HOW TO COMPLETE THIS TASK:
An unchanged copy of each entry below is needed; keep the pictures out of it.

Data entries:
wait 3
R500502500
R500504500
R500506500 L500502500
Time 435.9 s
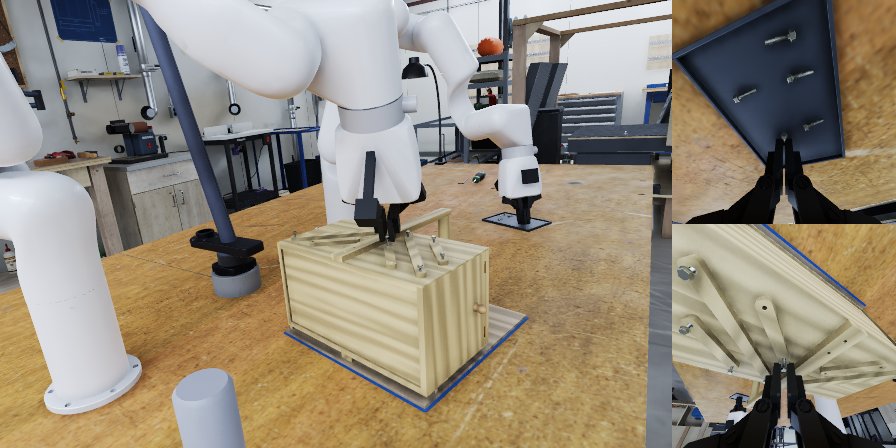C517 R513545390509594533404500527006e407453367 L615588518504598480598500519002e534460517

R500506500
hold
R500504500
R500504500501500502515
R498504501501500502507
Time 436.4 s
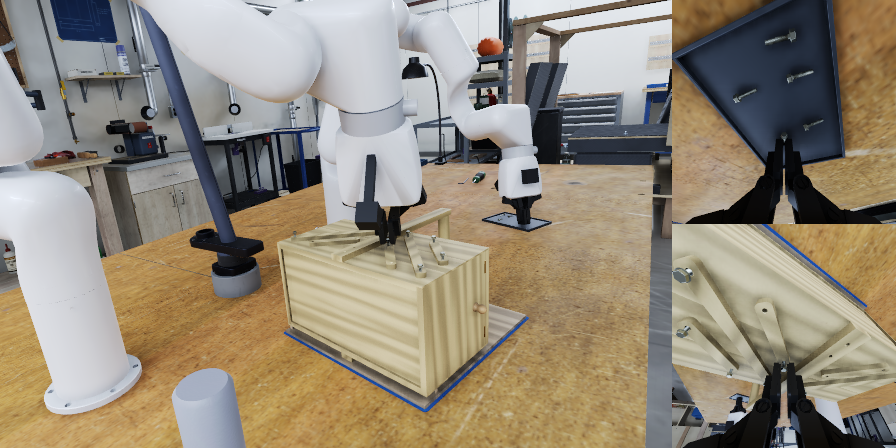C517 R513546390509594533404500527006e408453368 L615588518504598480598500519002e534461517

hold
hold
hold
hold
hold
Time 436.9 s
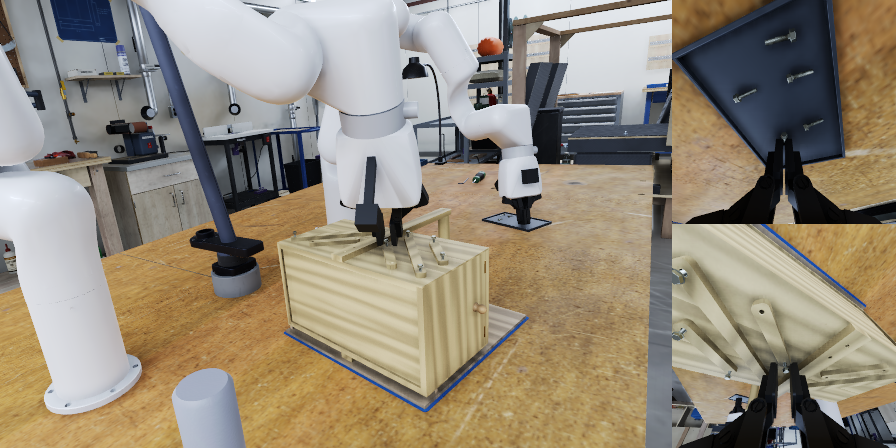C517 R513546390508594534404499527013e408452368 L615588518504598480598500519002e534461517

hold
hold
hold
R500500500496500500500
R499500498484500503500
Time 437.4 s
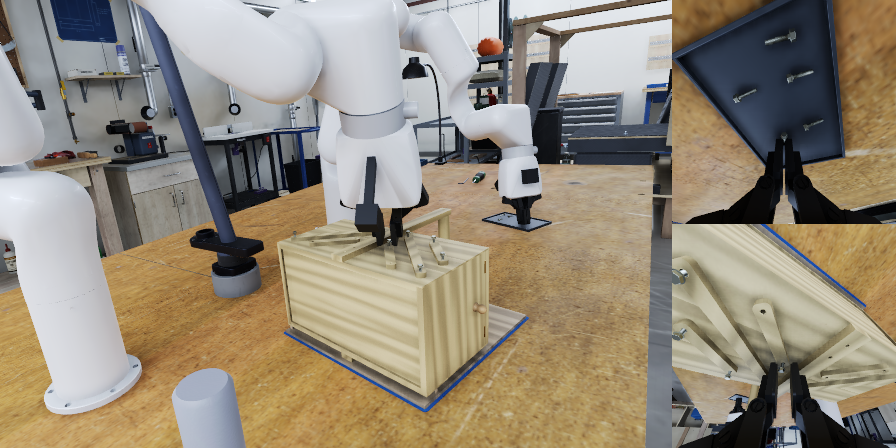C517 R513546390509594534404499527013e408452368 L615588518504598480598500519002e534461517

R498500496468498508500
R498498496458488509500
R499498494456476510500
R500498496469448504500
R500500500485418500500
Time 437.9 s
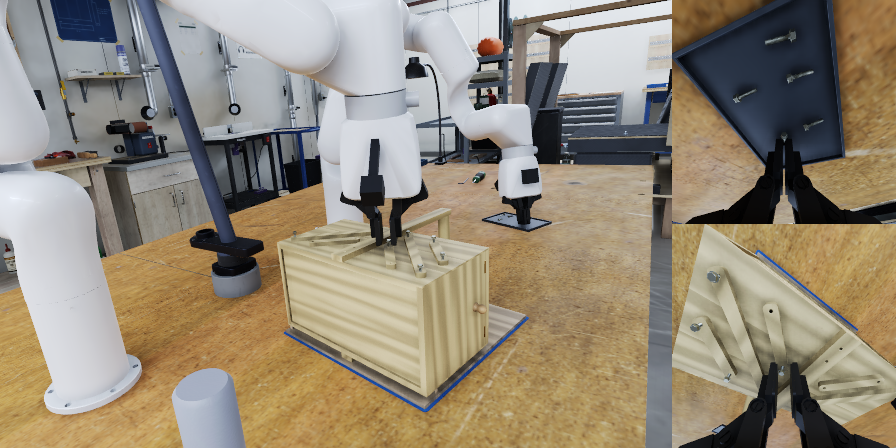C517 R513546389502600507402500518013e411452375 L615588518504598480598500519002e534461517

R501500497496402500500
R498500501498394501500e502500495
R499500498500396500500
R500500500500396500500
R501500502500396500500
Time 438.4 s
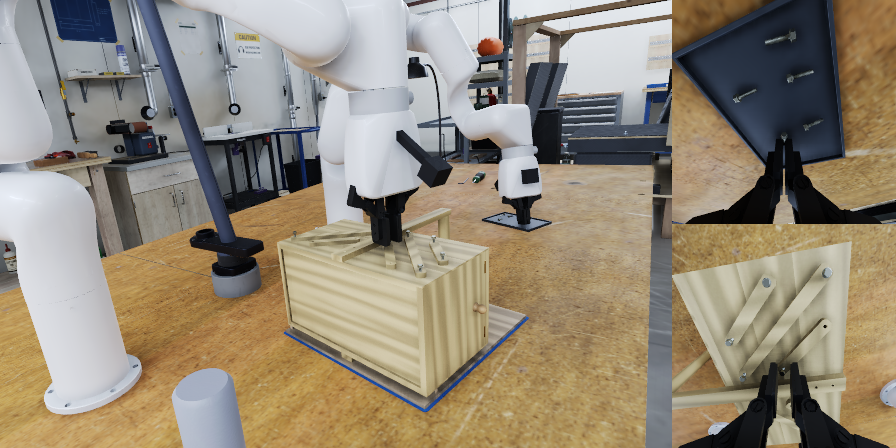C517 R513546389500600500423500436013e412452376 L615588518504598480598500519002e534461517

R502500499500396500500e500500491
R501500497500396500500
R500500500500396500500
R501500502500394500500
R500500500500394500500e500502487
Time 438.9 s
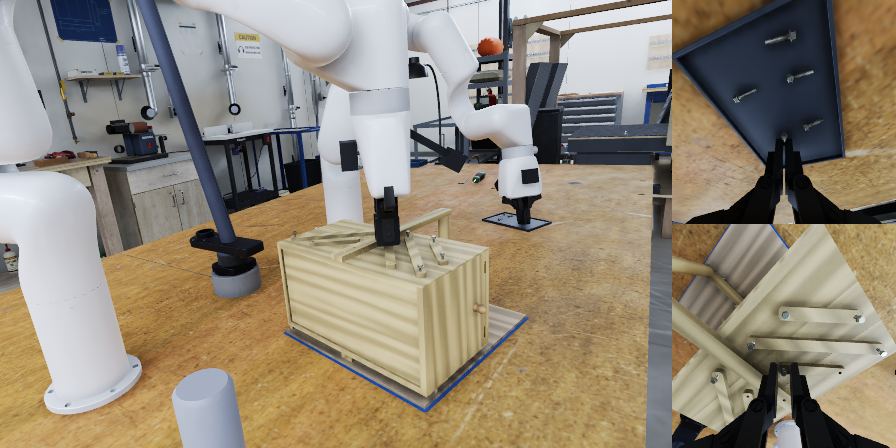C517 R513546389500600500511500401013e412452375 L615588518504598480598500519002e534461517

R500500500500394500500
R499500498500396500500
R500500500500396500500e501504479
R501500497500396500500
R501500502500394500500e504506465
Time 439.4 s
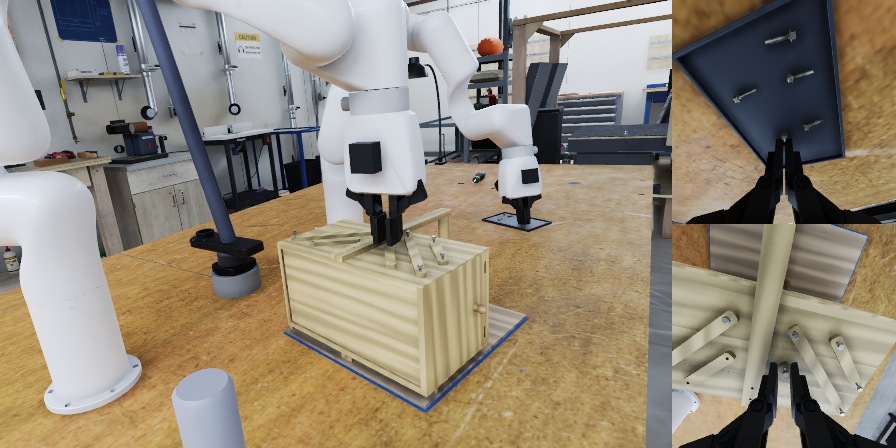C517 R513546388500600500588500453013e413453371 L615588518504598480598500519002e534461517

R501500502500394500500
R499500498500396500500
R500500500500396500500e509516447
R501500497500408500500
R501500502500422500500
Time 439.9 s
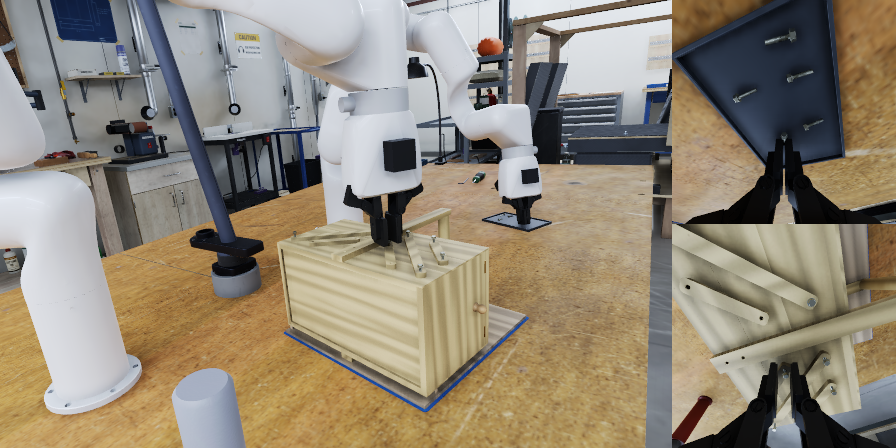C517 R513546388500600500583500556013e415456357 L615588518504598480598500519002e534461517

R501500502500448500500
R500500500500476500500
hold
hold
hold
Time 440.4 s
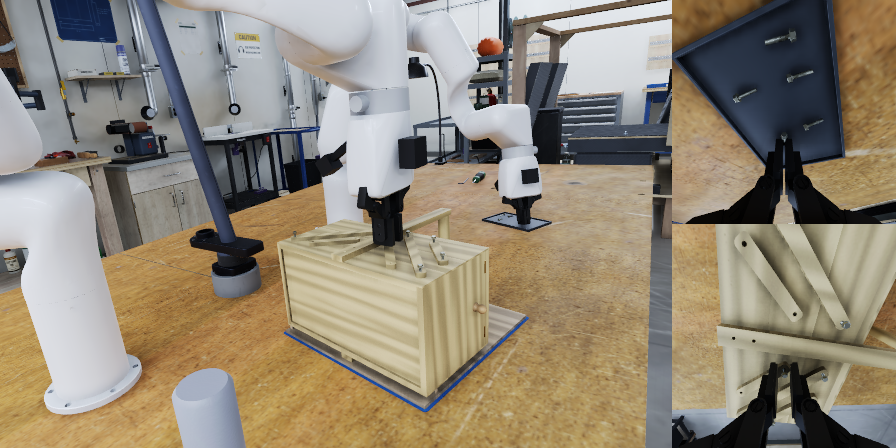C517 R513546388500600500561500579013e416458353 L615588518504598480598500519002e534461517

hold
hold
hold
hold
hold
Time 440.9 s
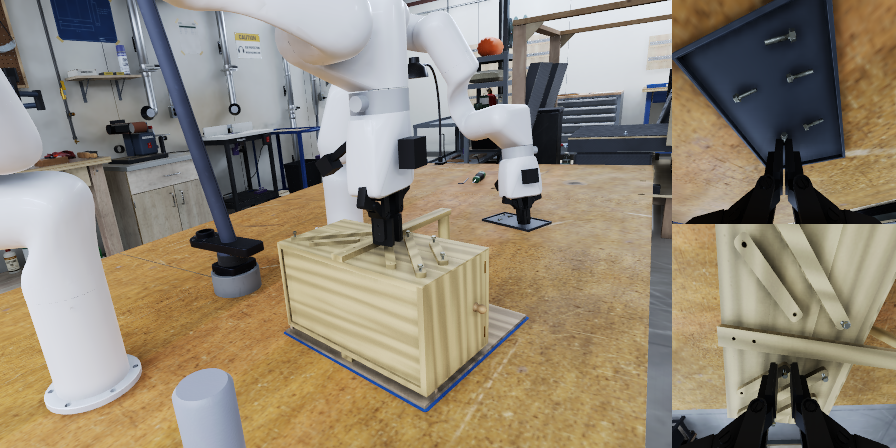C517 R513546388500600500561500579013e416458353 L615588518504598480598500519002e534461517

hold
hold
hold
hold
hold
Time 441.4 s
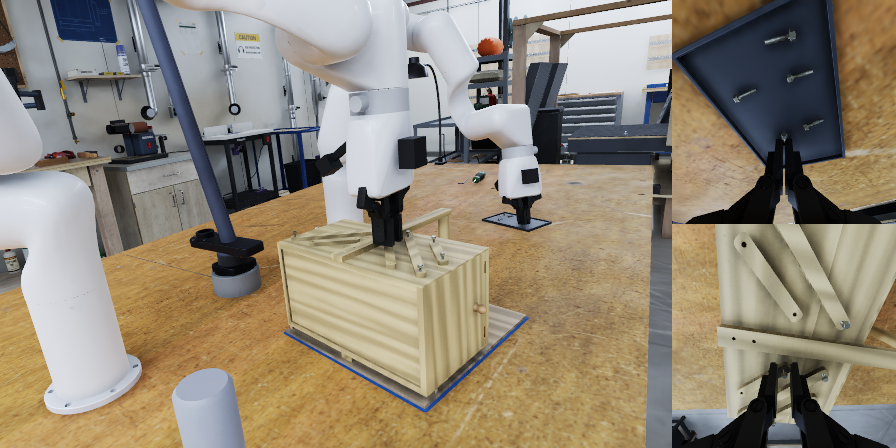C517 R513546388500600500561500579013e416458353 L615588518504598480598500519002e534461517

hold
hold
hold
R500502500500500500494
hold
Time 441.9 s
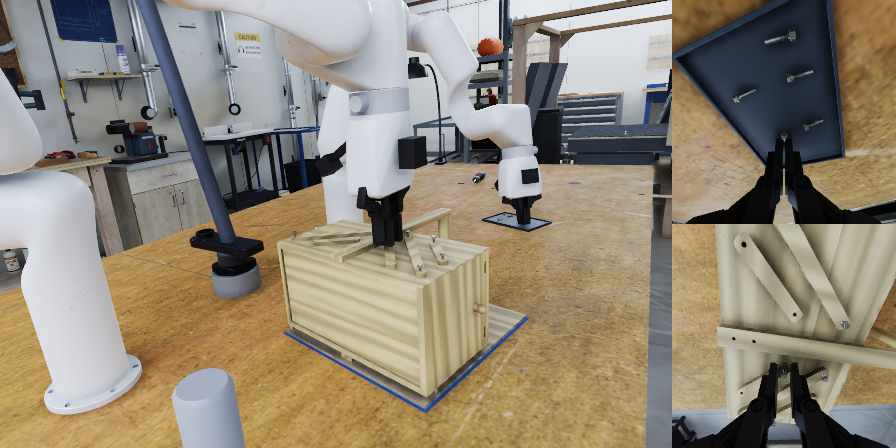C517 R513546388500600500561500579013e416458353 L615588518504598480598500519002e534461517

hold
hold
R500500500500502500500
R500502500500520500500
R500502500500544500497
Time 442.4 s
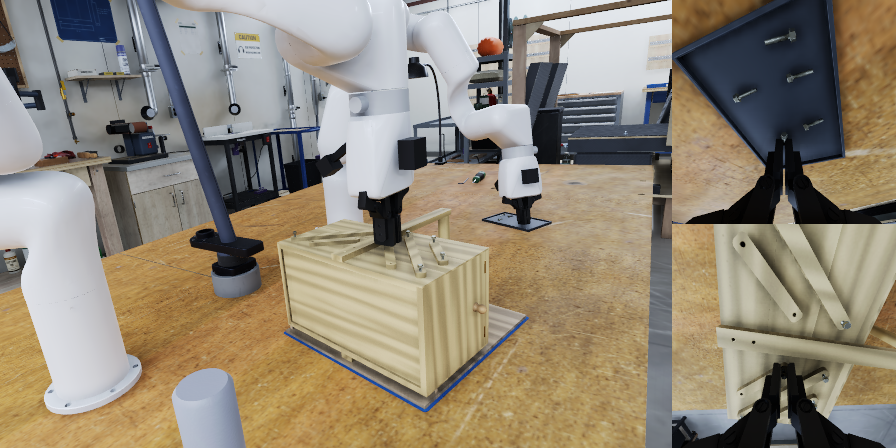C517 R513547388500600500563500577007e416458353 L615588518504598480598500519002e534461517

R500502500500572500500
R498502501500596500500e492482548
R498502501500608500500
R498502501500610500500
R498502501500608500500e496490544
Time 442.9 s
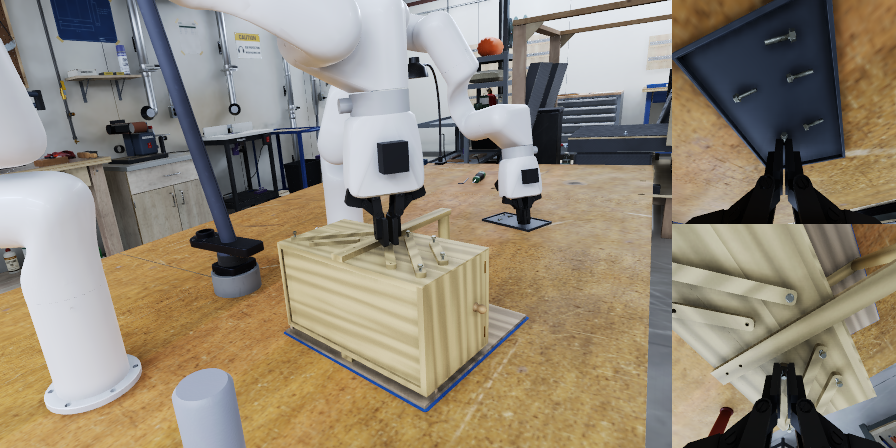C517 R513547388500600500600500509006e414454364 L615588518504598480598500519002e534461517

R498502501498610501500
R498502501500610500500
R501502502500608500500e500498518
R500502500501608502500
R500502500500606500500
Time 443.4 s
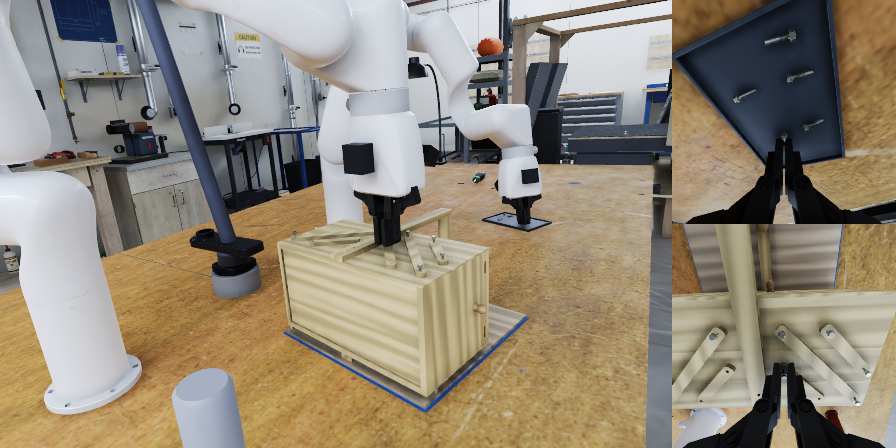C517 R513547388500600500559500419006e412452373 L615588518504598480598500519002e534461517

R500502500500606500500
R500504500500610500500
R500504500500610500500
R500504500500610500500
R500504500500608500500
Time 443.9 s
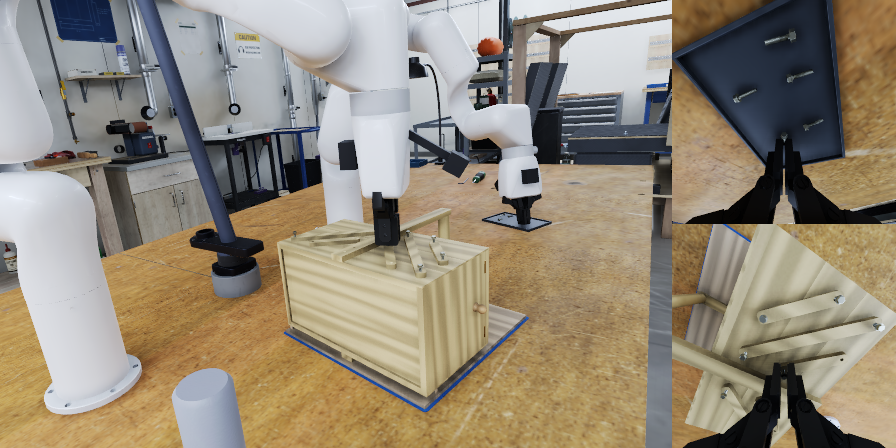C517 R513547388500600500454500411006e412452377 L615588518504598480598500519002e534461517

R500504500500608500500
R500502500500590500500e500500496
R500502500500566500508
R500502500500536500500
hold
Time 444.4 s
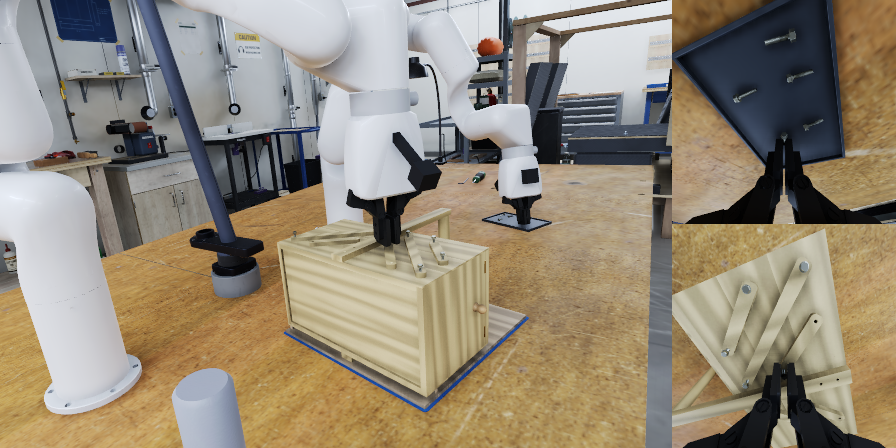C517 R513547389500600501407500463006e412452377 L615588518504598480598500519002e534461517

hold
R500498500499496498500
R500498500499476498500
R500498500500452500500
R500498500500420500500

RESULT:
wait 3
R500502500
R500504500
R500506500 L500502500
Time 435.9 s
C517 R513545390509594533404500527006e407453367 L615588518504598480598500519002e534460517

R500506500
hold
R500504500
R500504500501500502515
R498504501501500502507
Time 436.4 s
C517 R513546390509594533404500527006e408453368 L615588518504598480598500519002e534461517

hold
hold
hold
hold
hold
Time 436.9 s
C517 R513546390508594534404499527013e408452368 L615588518504598480598500519002e534461517

hold
hold
hold
R500500500496500500500
R499500498484500503500
Time 437.4 s
C517 R513546390509594534404499527013e408452368 L615588518504598480598500519002e534461517

R498500496468498508500
R498498496458488509500
R499498494456476510500
R500498496469448504500
R500500500485418500500
Time 437.9 s
C517 R513546389502600507402500518013e411452375 L615588518504598480598500519002e534461517

R501500497496402500500
R498500501498394501500e502500495
R499500498500396500500
R500500500500396500500
R501500502500396500500
Time 438.4 s
C517 R513546389500600500423500436013e412452376 L615588518504598480598500519002e534461517

R502500499500396500500e500500491
R501500497500396500500
R500500500500396500500
R501500502500394500500
R500500500500394500500e500502487
Time 438.9 s
C517 R513546389500600500511500401013e412452375 L615588518504598480598500519002e534461517

R500500500500394500500
R499500498500396500500
R500500500500396500500e501504479
R501500497500396500500
R501500502500394500500e504506465
Time 439.4 s
C517 R513546388500600500588500453013e413453371 L615588518504598480598500519002e534461517

R501500502500394500500
R499500498500396500500
R500500500500396500500e509516447
R501500497500408500500
R501500502500422500500
Time 439.9 s
C517 R513546388500600500583500556013e415456357 L615588518504598480598500519002e534461517

R501500502500448500500
R500500500500476500500
hold
hold
hold
Time 440.4 s
C517 R513546388500600500561500579013e416458353 L615588518504598480598500519002e534461517

hold
hold
hold
hold
hold
Time 440.9 s
C517 R513546388500600500561500579013e416458353 L615588518504598480598500519002e534461517

hold
hold
hold
hold
hold
Time 441.4 s
C517 R513546388500600500561500579013e416458353 L615588518504598480598500519002e534461517

hold
hold
hold
R500502500500500500494
hold
Time 441.9 s
C517 R513546388500600500561500579013e416458353 L615588518504598480598500519002e534461517

hold
hold
R500500500500502500500
R500502500500520500500
R500502500500544500497
Time 442.4 s
C517 R513547388500600500563500577007e416458353 L615588518504598480598500519002e534461517

R500502500500572500500
R498502501500596500500e492482548
R498502501500608500500
R498502501500610500500
R498502501500608500500e496490544
Time 442.9 s
C517 R513547388500600500600500509006e414454364 L615588518504598480598500519002e534461517

R498502501498610501500
R498502501500610500500
R501502502500608500500e500498518
R500502500501608502500
R500502500500606500500
Time 443.4 s
C517 R513547388500600500559500419006e412452373 L615588518504598480598500519002e534461517

R500502500500606500500
R500504500500610500500
R500504500500610500500
R500504500500610500500
R500504500500608500500
Time 443.9 s
C517 R513547388500600500454500411006e412452377 L615588518504598480598500519002e534461517

R500504500500608500500
R500502500500590500500e500500496
R500502500500566500508
R500502500500536500500
hold
Time 444.4 s
C517 R513547389500600501407500463006e412452377 L615588518504598480598500519002e534461517

hold
R500498500499496498500
R500498500499476498500
R500498500500452500500
R500498500500420500500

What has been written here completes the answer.